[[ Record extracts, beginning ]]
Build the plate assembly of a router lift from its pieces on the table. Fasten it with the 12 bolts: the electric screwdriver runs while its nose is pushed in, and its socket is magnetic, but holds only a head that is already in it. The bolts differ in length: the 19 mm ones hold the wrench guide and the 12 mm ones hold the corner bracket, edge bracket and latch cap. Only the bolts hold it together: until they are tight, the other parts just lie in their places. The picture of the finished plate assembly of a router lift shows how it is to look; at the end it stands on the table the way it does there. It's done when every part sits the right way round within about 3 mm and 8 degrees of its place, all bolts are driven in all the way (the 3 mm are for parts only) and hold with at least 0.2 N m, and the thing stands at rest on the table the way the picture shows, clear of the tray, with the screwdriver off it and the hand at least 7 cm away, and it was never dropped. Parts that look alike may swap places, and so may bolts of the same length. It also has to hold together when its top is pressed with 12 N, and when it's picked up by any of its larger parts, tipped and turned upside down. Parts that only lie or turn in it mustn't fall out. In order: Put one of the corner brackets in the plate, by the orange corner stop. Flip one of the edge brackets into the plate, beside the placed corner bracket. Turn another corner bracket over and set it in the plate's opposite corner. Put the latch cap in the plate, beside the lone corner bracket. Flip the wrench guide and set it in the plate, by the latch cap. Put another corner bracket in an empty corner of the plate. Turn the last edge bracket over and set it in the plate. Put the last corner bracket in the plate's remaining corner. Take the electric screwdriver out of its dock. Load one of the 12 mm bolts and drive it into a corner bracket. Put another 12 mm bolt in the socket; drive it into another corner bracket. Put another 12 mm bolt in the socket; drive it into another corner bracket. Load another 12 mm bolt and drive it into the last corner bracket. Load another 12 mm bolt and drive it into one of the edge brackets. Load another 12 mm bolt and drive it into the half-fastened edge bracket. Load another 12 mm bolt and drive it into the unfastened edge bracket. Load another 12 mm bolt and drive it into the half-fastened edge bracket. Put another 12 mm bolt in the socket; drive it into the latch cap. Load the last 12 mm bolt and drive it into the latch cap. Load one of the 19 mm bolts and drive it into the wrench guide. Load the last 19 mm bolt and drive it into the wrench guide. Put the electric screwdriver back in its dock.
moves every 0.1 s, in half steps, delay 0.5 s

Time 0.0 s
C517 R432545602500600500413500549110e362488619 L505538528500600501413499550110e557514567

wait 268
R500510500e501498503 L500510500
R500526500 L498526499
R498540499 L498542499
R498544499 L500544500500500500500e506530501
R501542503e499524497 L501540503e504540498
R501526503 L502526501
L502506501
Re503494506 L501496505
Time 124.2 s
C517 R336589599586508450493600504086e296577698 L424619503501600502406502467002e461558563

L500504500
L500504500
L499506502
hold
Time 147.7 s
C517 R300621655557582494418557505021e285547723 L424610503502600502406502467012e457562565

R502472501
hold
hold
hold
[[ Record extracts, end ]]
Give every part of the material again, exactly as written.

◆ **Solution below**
Build the plate assembly of a router lift from its pieces on the table. Fasten it with the 12 bolts: the electric screwdriver runs while its nose is pushed in, and its socket is magnetic, but holds only a head that is already in it. The bolts differ in length: the 19 mm ones hold the wrench guide and the 12 mm ones hold the corner bracket, edge bracket and latch cap. Only the bolts hold it together: until they are tight, the other parts just lie in their places. The picture of the finished plate assembly of a router lift shows how it is to look; at the end it stands on the table the way it does there. It's done when every part sits the right way round within about 3 mm and 8 degrees of its place, all bolts are driven in all the way (the 3 mm are for parts only) and hold with at least 0.2 N m, and the thing stands at rest on the table the way the picture shows, clear of the tray, with the screwdriver off it and the hand at least 7 cm away, and it was never dropped. Parts that look alike may swap places, and so may bolts of the same length. It also has to hold together when its top is pressed with 12 N, and when it's picked up by any of its larger parts, tipped and turned upside down. Parts that only lie or turn in it mustn't fall out. In order: Put one of the corner brackets in the plate, by the orange corner stop. Flip one of the edge brackets into the plate, beside the placed corner bracket. Turn another corner bracket over and set it in the plate's opposite corner. Put the latch cap in the plate, beside the lone corner bracket. Flip the wrench guide and set it in the plate, by the latch cap. Put another corner bracket in an empty corner of the plate. Turn the last edge bracket over and set it in the plate. Put the last corner bracket in the plate's remaining corner. Take the electric screwdriver out of its dock. Load one of the 12 mm bolts and drive it into a corner bracket. Put another 12 mm bolt in the socket; drive it into another corner bracket. Put another 12 mm bolt in the socket; drive it into another corner bracket. Load another 12 mm bolt and drive it into the last corner bracket. Load another 12 mm bolt and drive it into one of the edge brackets. Load another 12 mm bolt and drive it into the half-fastened edge bracket. Load another 12 mm bolt and drive it into the unfastened edge bracket. Load another 12 mm bolt and drive it into the half-fastened edge bracket. Put another 12 mm bolt in the socket; drive it into the latch cap. Load the last 12 mm bolt and drive it into the latch cap. Load one of the 19 mm bolts and drive it into the wrench guide. Load the last 19 mm bolt and drive it into the wrench guide. Put the electric screwdriver back in its dock.
moves every 0.1 s, in half steps, delay 0.5 s

Time 0.0 s
C517 R432545602500600500413500549110e362488619 L505538528500600501413499550110e557514567

wait 268
R500510500e501498503 L500510500
R500526500 L498526499
R498540499 L498542499
R498544499 L500544500500500500500e506530501
R501542503e499524497 L501540503e504540498
R501526503 L502526501
L502506501
Re503494506 L501496505
Time 124.2 s
C517 R336589599586508450493600504086e296577698 L424619503501600502406502467002e461558563

L500504500
L500504500
L499506502
hold
Time 147.7 s
C517 R300621655557582494418557505021e285547723 L424610503502600502406502467012e457562565

R502472501
hold
hold
hold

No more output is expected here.